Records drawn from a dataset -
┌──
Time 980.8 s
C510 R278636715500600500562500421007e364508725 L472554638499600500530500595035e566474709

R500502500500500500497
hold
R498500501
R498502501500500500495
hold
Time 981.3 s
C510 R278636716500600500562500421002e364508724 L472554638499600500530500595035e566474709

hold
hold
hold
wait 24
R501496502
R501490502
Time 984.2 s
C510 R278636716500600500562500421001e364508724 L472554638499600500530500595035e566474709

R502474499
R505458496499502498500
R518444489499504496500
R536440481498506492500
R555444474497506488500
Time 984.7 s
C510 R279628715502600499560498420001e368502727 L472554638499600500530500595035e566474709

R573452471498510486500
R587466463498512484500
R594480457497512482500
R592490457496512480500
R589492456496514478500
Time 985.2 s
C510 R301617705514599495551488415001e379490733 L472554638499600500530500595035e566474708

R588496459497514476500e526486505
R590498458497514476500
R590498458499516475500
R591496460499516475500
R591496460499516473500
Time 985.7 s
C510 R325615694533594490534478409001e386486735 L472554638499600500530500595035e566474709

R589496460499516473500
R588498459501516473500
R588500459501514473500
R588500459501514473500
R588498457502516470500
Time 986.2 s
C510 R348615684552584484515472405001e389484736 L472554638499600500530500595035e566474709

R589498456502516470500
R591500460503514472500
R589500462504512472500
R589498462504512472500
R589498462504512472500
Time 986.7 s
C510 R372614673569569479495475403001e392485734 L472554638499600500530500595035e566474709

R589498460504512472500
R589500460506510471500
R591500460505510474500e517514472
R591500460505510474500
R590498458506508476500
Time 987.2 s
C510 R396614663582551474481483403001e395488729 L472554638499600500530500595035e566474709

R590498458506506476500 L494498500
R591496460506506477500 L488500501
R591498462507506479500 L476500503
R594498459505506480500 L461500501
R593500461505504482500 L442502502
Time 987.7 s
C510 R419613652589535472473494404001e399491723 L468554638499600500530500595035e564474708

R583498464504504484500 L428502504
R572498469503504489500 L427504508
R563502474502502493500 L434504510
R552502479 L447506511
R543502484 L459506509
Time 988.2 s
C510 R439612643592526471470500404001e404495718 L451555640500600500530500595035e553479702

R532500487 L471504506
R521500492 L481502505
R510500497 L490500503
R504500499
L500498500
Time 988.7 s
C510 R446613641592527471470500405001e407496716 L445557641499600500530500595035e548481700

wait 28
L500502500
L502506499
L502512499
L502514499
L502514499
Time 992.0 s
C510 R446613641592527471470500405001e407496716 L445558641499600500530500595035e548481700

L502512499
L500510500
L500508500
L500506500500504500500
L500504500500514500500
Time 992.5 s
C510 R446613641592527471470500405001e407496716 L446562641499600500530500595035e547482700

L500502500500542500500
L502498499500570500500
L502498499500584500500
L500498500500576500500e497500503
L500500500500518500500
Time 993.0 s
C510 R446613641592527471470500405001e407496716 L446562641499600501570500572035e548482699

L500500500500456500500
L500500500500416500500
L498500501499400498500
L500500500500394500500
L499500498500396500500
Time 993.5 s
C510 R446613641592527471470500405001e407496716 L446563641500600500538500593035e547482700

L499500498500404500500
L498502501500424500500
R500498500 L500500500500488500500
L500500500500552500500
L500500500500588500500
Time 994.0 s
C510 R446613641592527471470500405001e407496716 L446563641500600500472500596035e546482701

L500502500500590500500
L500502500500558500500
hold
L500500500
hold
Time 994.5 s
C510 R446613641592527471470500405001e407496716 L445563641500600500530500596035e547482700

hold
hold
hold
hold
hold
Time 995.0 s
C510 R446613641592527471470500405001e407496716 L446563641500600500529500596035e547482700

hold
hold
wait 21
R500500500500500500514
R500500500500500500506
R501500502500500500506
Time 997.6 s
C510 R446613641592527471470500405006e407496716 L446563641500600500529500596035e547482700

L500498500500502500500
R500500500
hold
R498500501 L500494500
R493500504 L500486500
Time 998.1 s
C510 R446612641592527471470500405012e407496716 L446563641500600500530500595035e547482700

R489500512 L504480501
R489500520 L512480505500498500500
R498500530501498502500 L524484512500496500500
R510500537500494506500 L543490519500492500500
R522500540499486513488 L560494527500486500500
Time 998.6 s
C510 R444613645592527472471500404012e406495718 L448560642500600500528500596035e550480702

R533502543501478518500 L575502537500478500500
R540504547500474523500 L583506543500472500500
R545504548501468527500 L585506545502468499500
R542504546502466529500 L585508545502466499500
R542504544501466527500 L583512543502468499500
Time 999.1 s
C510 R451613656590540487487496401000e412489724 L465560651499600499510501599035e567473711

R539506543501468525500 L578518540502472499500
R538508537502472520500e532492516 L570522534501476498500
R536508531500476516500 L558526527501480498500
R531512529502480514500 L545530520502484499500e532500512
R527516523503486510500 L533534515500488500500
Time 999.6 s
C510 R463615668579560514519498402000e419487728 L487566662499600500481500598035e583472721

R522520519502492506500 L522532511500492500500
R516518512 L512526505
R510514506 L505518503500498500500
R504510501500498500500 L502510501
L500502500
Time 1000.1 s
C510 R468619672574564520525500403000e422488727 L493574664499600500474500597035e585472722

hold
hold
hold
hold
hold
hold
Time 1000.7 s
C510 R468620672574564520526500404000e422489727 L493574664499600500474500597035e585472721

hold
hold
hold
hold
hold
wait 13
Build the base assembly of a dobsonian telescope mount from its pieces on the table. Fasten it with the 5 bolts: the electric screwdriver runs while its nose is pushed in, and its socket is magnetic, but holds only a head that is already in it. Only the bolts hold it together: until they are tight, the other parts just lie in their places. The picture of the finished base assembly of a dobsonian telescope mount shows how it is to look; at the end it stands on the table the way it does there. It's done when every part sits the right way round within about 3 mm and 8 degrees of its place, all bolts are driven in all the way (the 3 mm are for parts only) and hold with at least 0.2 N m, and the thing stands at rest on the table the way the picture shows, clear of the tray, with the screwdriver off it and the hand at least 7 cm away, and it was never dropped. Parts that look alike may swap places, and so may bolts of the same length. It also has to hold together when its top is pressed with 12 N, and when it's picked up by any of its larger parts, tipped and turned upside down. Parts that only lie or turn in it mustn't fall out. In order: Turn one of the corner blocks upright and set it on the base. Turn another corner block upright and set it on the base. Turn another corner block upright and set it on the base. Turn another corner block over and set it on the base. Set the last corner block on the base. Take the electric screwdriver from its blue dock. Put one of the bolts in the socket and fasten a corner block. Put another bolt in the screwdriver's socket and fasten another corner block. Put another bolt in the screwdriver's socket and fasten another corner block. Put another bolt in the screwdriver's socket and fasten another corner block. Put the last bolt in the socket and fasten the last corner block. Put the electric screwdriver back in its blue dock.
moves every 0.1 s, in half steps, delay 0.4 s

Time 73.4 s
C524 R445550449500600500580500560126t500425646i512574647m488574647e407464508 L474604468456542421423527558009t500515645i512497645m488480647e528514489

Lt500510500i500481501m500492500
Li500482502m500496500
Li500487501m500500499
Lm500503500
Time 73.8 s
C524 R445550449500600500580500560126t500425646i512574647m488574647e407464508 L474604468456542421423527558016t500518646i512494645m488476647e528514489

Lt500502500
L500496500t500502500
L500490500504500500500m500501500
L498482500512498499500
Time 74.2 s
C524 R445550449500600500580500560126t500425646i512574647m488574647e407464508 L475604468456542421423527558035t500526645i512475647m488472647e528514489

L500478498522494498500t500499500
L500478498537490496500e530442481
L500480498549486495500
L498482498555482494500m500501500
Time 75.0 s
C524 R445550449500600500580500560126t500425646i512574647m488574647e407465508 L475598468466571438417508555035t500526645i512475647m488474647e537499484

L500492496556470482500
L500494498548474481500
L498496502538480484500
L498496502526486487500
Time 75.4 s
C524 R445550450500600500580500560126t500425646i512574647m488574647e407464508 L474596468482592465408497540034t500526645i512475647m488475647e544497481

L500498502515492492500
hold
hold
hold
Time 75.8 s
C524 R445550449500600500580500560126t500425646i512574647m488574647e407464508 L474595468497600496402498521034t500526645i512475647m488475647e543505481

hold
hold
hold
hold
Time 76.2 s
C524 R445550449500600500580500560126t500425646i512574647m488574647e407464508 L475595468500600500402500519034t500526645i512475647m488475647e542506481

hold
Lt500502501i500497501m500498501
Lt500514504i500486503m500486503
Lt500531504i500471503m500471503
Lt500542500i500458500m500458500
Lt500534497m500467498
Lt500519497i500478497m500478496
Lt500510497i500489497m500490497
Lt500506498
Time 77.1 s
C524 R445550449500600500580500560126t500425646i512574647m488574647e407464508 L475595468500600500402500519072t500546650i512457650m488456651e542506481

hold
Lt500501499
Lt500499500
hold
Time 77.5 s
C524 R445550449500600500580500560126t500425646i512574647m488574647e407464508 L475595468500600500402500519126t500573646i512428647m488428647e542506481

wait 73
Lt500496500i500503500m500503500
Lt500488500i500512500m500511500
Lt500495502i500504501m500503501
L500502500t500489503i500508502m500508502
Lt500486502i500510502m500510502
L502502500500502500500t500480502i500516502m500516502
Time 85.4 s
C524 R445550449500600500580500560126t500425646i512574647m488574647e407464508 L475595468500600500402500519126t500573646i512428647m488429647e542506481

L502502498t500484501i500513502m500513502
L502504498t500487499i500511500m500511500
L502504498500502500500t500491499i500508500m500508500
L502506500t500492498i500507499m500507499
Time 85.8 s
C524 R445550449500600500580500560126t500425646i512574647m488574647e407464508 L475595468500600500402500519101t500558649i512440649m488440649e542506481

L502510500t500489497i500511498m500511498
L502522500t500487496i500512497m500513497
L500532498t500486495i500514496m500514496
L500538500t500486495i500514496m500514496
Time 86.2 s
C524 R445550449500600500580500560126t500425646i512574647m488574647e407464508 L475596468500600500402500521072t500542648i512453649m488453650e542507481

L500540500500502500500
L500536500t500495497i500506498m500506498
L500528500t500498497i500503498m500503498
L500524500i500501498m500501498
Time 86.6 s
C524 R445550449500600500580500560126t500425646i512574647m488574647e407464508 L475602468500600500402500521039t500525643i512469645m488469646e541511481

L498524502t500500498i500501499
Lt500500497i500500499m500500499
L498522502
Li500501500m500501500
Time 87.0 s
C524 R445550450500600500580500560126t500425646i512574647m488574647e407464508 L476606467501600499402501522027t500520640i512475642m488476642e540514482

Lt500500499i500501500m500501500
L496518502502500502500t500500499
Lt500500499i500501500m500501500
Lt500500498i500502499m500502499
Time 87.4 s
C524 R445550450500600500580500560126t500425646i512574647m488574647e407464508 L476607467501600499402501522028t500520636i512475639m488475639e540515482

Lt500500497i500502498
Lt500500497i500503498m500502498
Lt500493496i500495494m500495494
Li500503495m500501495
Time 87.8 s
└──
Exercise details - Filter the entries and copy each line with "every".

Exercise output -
Build the base assembly of a dobsonian telescope mount from its pieces on the table. Fasten it with the 5 bolts: the electric screwdriver runs while its nose is pushed in, and its socket is magnetic, but holds only a head that is already in it. Only the bolts hold it together: until they are tight, the other parts just lie in their places. The picture of the finished base assembly of a dobsonian telescope mount shows how it is to look; at the end it stands on the table the way it does there. It's done when every part sits the right way round within about 3 mm and 8 degrees of its place, all bolts are driven in all the way (the 3 mm are for parts only) and hold with at least 0.2 N m, and the thing stands at rest on the table the way the picture shows, clear of the tray, with the screwdriver off it and the hand at least 7 cm away, and it was never dropped. Parts that look alike may swap places, and so may bolts of the same length. It also has to hold together when its top is pressed with 12 N, and when it's picked up by any of its larger parts, tipped and turned upside down. Parts that only lie or turn in it mustn't fall out. In order: Turn one of the corner blocks upright and set it on the base. Turn another corner block upright and set it on the base. Turn another corner block upright and set it on the base. Turn another corner block over and set it on the base. Set the last corner block on the base. Take the electric screwdriver from its blue dock. Put one of the bolts in the socket and fasten a corner block. Put another bolt in the screwdriver's socket and fasten another corner block. Put another bolt in the screwdriver's socket and fasten another corner block. Put another bolt in the screwdriver's socket and fasten another corner block. Put the last bolt in the socket and fasten the last corner block. Put the electric screwdriver back in its blue dock.
moves every 0.1 s, in half steps, delay 0.4 s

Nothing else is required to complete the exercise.